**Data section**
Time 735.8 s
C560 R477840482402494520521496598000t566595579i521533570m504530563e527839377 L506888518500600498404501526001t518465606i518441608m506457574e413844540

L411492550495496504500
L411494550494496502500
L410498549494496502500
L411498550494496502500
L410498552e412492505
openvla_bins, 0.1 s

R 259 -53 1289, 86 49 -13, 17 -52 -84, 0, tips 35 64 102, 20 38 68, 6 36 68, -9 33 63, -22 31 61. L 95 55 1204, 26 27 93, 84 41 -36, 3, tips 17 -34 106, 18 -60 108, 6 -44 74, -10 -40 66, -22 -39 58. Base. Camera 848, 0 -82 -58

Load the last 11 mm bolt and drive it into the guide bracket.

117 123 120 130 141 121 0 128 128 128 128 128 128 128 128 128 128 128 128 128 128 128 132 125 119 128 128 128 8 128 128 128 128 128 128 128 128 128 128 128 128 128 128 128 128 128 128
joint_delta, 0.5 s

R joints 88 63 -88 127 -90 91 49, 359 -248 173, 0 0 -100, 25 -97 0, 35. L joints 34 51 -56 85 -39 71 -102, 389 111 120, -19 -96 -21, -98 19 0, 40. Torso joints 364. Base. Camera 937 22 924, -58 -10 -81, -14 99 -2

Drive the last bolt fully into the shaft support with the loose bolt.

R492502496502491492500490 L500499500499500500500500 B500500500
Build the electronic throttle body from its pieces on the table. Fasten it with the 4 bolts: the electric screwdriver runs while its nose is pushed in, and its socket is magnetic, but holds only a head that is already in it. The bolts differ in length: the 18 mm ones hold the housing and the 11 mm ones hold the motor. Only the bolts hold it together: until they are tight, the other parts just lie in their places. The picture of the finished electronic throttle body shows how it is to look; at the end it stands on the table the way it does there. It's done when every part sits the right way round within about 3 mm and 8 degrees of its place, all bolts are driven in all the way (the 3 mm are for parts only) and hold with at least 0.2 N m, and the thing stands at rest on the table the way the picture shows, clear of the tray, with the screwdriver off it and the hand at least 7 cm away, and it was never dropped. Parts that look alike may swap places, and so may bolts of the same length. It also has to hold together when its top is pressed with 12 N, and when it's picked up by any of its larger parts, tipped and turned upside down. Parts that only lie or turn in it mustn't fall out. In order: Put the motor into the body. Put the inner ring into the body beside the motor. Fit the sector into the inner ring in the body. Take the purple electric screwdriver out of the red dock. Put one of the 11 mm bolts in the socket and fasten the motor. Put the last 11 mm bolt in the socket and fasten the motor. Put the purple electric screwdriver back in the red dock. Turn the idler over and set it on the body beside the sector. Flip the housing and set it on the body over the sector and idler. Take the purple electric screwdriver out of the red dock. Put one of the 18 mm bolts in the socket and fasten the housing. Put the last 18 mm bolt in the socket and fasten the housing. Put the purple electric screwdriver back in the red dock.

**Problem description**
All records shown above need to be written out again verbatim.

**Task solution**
Time 735.8 s
C560 R477840482402494520521496598000t566595579i521533570m504530563e527839377 L506888518500600498404501526001t518465606i518441608m506457574e413844540

L411492550495496504500
L411494550494496502500
L410498549494496502500
L411498550494496502500
L410498552e412492505
openvla_bins, 0.1 s

R 259 -53 1289, 86 49 -13, 17 -52 -84, 0, tips 35 64 102, 20 38 68, 6 36 68, -9 33 63, -22 31 61. L 95 55 1204, 26 27 93, 84 41 -36, 3, tips 17 -34 106, 18 -60 108, 6 -44 74, -10 -40 66, -22 -39 58. Base. Camera 848, 0 -82 -58

Load the last 11 mm bolt and drive it into the guide bracket.

117 123 120 130 141 121 0 128 128 128 128 128 128 128 128 128 128 128 128 128 128 128 132 125 119 128 128 128 8 128 128 128 128 128 128 128 128 128 128 128 128 128 128 128 128 128 128
joint_delta, 0.5 s

R joints 88 63 -88 127 -90 91 49, 359 -248 173, 0 0 -100, 25 -97 0, 35. L joints 34 51 -56 85 -39 71 -102, 389 111 120, -19 -96 -21, -98 19 0, 40. Torso joints 364. Base. Camera 937 22 924, -58 -10 -81, -14 99 -2

Drive the last bolt fully into the shaft support with the loose bolt.

R492502496502491492500490 L500499500499500500500500 B500500500
Build the electronic throttle body from its pieces on the table. Fasten it with the 4 bolts: the electric screwdriver runs while its nose is pushed in, and its socket is magnetic, but holds only a head that is already in it. The bolts differ in length: the 18 mm ones hold the housing and the 11 mm ones hold the motor. Only the bolts hold it together: until they are tight, the other parts just lie in their places. The picture of the finished electronic throttle body shows how it is to look; at the end it stands on the table the way it does there. It's done when every part sits the right way round within about 3 mm and 8 degrees of its place, all bolts are driven in all the way (the 3 mm are for parts only) and hold with at least 0.2 N m, and the thing stands at rest on the table the way the picture shows, clear of the tray, with the screwdriver off it and the hand at least 7 cm away, and it was never dropped. Parts that look alike may swap places, and so may bolts of the same length. It also has to hold together when its top is pressed with 12 N, and when it's picked up by any of its larger parts, tipped and turned upside down. Parts that only lie or turn in it mustn't fall out. In order: Put the motor into the body. Put the inner ring into the body beside the motor. Fit the sector into the inner ring in the body. Take the purple electric screwdriver out of the red dock. Put one of the 11 mm bolts in the socket and fasten the motor. Put the last 11 mm bolt in the socket and fasten the motor. Put the purple electric screwdriver back in the red dock. Turn the idler over and set it on the body beside the sector. Flip the housing and set it on the body over the sector and idler. Take the purple electric screwdriver out of the red dock. Put one of the 18 mm bolts in the socket and fasten the housing. Put the last 18 mm bolt in the socket and fasten the housing. Put the purple electric screwdriver back in the red dock.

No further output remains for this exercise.